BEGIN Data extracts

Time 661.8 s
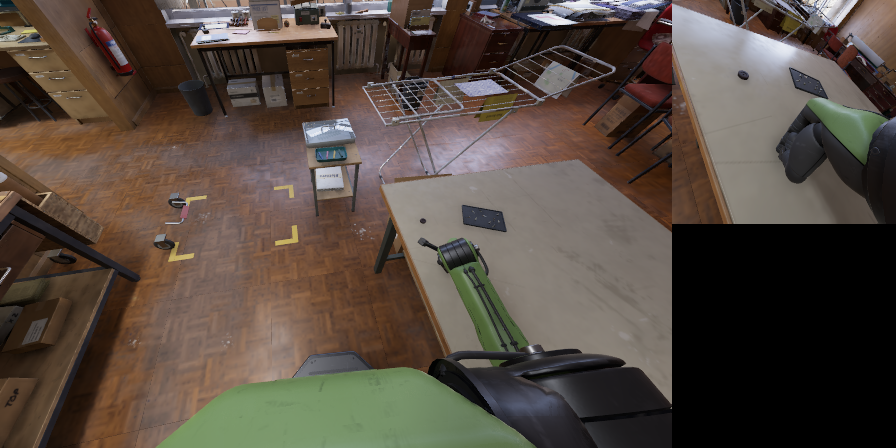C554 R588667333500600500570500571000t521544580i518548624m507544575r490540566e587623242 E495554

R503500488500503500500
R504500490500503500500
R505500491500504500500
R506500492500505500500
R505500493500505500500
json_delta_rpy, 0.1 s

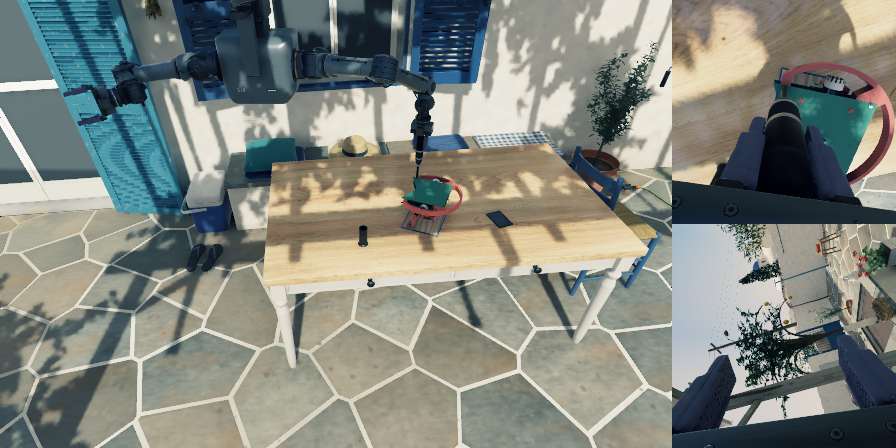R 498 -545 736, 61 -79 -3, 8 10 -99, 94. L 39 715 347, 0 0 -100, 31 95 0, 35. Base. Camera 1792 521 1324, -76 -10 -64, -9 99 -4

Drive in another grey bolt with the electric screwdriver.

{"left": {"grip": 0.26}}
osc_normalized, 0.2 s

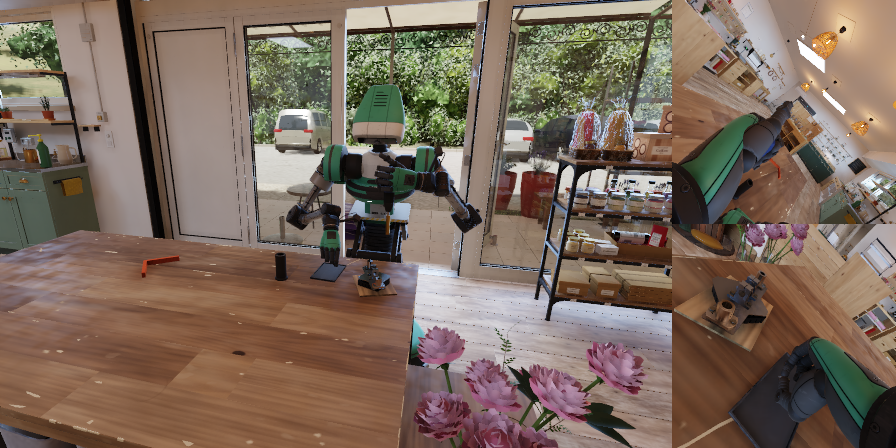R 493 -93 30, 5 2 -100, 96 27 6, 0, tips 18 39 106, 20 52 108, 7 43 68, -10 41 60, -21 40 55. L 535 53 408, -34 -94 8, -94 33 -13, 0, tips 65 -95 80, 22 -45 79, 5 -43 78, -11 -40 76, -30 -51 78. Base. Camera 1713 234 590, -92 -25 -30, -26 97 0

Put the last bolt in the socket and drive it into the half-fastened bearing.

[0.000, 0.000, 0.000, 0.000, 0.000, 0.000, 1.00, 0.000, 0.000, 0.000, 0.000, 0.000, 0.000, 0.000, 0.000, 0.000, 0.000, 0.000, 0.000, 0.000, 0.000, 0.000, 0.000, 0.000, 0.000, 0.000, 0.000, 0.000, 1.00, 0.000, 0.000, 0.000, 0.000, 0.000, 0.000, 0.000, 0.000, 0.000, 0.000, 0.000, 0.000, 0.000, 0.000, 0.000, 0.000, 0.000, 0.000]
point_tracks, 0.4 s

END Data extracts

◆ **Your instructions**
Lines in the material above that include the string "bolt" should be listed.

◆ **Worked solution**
Drive in another grey bolt with the electric screwdriver.
Put the last bolt in the socket and drive it into the half-fastened bearing.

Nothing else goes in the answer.